My first recession

    There’s an entire generation going through a recession for the first time.

    Sure, everyone says we need to adapt, and while true, I think the phenomenon in itself – going through a recession for the first time – is a key paradigm shift for all of us first-timers. I’ll try capturing some of it here through my personal experience.

    I was a one-year-old when the Dotcom bubble burst, and I was 9 when the Great Recession started. To be honest, I don’t remember much about those times. I was just a kid wanting the latest Hot Wheels of that time, happily enjoying my innocence and being sad when my parents couldn’t afford it. But I do remember the stories. I remember my parents struggling, mad about some bankers that suddenly disappeared with everyone’s money, and others losing everything. A decade later, I moved to San Francisco, a city known for its creative, ambitious people. It shaped almost everything about me, especially my perspective on startups.

    What I didn’t know was that 2018-2022 San Francisco was pretty unprecedented, a time of infinite abundance. And being early in my career, I wasn’t thinking about why there was such abundance; I just focused on trying to run faster, leveraging what I could. Maybe I’d read here and there that zero interest rates lead to assets like technology being overvalued. But no one seemed to care, so why would I?

    I kept running, increasingly used to playing a game that knew nothing about scarcity. The funny thing is that (almost) everyone gets used to whatever rules of their time. It’s the logical thing to do to leverage market opportunities. The difference, however, is that while I was running the same race, I had no perspective on how it could change. Emotionally, I had no idea what was ahead.

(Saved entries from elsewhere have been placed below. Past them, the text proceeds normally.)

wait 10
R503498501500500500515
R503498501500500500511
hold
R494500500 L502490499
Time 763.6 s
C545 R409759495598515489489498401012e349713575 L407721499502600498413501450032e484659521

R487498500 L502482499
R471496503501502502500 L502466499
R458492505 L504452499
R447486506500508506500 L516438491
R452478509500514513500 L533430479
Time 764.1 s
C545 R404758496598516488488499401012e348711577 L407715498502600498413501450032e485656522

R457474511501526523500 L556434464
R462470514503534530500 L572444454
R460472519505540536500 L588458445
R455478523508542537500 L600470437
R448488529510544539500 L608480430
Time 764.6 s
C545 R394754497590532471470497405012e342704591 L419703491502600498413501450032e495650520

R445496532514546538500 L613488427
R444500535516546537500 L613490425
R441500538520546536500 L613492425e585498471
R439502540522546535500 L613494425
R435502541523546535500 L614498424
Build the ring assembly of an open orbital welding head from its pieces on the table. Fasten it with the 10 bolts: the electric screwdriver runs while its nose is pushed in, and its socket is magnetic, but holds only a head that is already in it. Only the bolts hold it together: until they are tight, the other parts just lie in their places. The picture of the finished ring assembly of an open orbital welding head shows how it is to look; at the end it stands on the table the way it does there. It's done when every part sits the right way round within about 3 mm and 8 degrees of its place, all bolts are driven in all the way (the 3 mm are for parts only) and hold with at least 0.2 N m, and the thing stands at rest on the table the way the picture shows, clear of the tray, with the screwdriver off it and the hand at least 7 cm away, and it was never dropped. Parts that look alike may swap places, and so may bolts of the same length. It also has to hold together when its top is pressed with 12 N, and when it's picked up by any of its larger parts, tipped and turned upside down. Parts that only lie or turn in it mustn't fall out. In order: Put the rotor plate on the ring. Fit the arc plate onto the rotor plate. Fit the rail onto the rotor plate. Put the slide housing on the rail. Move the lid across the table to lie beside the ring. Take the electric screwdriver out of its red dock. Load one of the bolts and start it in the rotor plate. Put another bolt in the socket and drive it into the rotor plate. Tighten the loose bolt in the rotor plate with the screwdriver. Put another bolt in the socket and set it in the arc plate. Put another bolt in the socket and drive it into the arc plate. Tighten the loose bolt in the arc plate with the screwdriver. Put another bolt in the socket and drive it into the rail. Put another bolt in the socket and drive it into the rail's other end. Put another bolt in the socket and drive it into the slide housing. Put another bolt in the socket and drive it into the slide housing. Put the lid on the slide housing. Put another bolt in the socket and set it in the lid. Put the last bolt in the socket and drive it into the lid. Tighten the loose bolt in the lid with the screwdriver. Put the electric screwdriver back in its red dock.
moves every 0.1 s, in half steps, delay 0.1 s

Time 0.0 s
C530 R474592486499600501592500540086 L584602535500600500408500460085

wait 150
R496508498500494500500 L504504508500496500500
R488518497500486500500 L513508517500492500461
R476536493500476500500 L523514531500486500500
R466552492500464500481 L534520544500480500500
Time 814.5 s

    Start March 2022, and the Fed increases rates for the first time since 2018. It was the first time I had read news about anything like this. I studied how recessions work, but I had never seen it happen live. Seeing it play out felt different. I knew what people were talking about but didn’t yet understand it. Before I knew it, the rules had changed. Seemingly out of nowhere, everyone started playing a new kind of game.

    The transition was intense. It had taken me years to adjust to San Francisco. The pace of the city and the drive of my peers were inspiring but also daunting. I trained myself to survive first and how to ‘win’ second; by the time I thought I was getting pretty good at it, the world shifted.

    People started saying the bubble was starting to burst, and for a while, everything felt motionless. So many of us were lost in trying to figure out how to move forward; we were on this race, were we now supposed to change speeds? And in what direction? Uncertainty was at its highest.

    I was trying to make sense of a world that was changing in unknown directions. The only thing I knew was that this new world’s driving forces seemed to be different from those before. So, it was pretty clear I had to adapt, but I was trying to figure out how. The 12 months that followed were very uncomfortable. It was a process of self-inspection, trying to figure out all the wrong knowledge that led me to where I was today but which I knew was outdated for years ahead.

    For better or worse, our attention through the last few years was fixated on all the things that come out of abundance. Our role models were starting to feel off. A lack of substance and hard work seemed to have infected our culture, and now that the economy was beginning to deteriorate loudly, all these things were becoming apparent.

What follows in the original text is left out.